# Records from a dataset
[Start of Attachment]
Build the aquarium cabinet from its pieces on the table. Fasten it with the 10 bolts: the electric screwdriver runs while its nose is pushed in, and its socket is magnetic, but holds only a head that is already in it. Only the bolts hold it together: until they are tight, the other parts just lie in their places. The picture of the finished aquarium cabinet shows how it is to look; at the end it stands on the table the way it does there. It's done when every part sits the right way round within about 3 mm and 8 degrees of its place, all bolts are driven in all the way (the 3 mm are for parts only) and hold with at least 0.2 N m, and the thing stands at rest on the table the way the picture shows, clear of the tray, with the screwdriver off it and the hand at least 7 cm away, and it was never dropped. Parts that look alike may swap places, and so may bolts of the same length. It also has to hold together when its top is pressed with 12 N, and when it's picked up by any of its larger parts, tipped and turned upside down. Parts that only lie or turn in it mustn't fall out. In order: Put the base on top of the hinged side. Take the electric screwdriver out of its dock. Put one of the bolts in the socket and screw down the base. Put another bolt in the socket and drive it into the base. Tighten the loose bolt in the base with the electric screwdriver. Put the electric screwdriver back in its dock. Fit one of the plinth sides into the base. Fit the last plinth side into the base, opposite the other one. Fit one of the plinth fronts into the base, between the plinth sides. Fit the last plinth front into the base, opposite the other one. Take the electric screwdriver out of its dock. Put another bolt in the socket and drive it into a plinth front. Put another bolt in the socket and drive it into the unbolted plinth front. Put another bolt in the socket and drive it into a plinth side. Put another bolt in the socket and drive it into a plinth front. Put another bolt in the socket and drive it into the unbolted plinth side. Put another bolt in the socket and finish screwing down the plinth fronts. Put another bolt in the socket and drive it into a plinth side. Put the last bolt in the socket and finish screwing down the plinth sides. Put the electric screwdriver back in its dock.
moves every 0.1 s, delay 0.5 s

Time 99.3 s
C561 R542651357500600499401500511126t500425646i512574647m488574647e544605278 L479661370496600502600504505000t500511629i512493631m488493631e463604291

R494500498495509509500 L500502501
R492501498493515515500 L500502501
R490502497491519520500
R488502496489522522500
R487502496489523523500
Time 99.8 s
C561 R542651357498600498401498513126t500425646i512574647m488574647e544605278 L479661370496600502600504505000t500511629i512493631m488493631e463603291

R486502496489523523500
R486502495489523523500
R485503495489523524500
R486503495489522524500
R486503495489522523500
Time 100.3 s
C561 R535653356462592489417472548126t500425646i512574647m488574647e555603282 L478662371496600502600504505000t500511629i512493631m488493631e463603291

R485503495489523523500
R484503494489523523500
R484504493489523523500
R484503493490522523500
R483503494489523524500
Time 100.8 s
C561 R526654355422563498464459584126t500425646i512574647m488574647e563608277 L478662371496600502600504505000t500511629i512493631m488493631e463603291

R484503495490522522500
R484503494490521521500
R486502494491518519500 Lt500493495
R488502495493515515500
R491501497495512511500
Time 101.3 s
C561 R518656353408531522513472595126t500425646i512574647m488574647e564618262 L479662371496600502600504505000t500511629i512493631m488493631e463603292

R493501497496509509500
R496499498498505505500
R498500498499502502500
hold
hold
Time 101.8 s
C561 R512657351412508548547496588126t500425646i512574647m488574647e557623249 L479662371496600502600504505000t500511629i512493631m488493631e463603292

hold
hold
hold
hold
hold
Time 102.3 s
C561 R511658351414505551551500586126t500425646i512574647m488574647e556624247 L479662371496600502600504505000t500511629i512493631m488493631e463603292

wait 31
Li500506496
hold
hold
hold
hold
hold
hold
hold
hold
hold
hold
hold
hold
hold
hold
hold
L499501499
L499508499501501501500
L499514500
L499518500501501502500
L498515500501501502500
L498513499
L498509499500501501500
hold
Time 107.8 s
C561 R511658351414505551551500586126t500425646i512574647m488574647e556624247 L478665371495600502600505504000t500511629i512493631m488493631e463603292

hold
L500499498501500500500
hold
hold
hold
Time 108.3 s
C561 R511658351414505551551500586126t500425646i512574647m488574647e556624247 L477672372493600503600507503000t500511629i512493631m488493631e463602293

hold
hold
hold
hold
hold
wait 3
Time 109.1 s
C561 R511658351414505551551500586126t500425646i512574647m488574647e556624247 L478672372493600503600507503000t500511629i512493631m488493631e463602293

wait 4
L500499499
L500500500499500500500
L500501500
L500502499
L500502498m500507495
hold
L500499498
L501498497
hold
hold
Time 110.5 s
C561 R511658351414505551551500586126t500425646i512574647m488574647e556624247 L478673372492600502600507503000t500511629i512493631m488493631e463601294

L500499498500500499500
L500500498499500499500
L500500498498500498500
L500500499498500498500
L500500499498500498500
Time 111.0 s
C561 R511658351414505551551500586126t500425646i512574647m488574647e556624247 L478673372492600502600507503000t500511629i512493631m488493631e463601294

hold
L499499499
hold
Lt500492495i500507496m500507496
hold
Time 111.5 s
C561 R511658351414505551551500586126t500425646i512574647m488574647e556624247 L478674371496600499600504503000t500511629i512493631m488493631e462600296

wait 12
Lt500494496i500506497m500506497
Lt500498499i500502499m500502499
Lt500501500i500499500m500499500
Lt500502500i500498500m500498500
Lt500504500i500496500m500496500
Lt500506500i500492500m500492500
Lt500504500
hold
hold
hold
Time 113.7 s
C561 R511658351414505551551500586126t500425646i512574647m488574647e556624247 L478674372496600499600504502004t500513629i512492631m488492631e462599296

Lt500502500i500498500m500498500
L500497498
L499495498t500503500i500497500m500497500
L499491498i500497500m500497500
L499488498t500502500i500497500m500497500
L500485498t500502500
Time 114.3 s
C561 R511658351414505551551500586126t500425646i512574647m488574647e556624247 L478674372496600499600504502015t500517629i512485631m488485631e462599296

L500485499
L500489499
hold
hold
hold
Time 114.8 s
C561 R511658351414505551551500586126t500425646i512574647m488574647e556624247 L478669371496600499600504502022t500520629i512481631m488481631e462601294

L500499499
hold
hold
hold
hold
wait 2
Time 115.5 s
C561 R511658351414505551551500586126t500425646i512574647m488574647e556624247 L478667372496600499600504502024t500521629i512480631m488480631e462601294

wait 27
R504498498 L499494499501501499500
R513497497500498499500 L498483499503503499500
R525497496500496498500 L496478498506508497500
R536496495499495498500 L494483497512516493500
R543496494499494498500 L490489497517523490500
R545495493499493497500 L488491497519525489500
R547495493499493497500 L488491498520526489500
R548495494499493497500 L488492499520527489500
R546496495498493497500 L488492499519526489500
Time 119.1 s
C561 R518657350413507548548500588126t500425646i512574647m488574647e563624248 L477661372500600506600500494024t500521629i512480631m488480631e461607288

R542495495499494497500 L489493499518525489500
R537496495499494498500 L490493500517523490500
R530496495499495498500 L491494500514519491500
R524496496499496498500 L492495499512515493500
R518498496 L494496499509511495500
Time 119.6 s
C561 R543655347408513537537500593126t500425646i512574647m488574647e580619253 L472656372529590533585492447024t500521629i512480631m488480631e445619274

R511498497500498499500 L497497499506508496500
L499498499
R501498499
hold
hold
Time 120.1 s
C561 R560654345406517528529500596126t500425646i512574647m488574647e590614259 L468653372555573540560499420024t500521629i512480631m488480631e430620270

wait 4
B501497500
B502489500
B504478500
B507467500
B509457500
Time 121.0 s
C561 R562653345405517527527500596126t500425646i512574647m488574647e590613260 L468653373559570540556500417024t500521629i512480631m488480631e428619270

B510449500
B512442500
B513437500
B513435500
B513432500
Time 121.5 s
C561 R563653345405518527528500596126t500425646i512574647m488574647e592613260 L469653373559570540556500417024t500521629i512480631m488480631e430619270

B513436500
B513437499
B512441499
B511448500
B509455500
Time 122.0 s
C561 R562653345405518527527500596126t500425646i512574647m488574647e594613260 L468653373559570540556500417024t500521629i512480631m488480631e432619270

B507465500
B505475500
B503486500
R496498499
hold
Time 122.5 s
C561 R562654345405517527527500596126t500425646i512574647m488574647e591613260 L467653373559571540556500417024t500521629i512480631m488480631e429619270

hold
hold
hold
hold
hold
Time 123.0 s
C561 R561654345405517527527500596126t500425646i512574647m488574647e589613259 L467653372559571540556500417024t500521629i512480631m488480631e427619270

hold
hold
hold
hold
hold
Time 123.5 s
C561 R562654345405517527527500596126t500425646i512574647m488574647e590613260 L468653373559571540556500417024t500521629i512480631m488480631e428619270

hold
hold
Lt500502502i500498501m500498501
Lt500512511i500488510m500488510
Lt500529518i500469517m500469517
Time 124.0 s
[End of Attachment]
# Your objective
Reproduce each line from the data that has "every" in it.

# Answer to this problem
Build the aquarium cabinet from its pieces on the table. Fasten it with the 10 bolts: the electric screwdriver runs while its nose is pushed in, and its socket is magnetic, but holds only a head that is already in it. Only the bolts hold it together: until they are tight, the other parts just lie in their places. The picture of the finished aquarium cabinet shows how it is to look; at the end it stands on the table the way it does there. It's done when every part sits the right way round within about 3 mm and 8 degrees of its place, all bolts are driven in all the way (the 3 mm are for parts only) and hold with at least 0.2 N m, and the thing stands at rest on the table the way the picture shows, clear of the tray, with the screwdriver off it and the hand at least 7 cm away, and it was never dropped. Parts that look alike may swap places, and so may bolts of the same length. It also has to hold together when its top is pressed with 12 N, and when it's picked up by any of its larger parts, tipped and turned upside down. Parts that only lie or turn in it mustn't fall out. In order: Put the base on top of the hinged side. Take the electric screwdriver out of its dock. Put one of the bolts in the socket and screw down the base. Put another bolt in the socket and drive it into the base. Tighten the loose bolt in the base with the electric screwdriver. Put the electric screwdriver back in its dock. Fit one of the plinth sides into the base. Fit the last plinth side into the base, opposite the other one. Fit one of the plinth fronts into the base, between the plinth sides. Fit the last plinth front into the base, opposite the other one. Take the electric screwdriver out of its dock. Put another bolt in the socket and drive it into a plinth front. Put another bolt in the socket and drive it into the unbolted plinth front. Put another bolt in the socket and drive it into a plinth side. Put another bolt in the socket and drive it into a plinth front. Put another bolt in the socket and drive it into the unbolted plinth side. Put another bolt in the socket and finish screwing down the plinth fronts. Put another bolt in the socket and drive it into a plinth side. Put the last bolt in the socket and finish screwing down the plinth sides. Put the electric screwdriver back in its dock.
moves every 0.1 s, delay 0.5 s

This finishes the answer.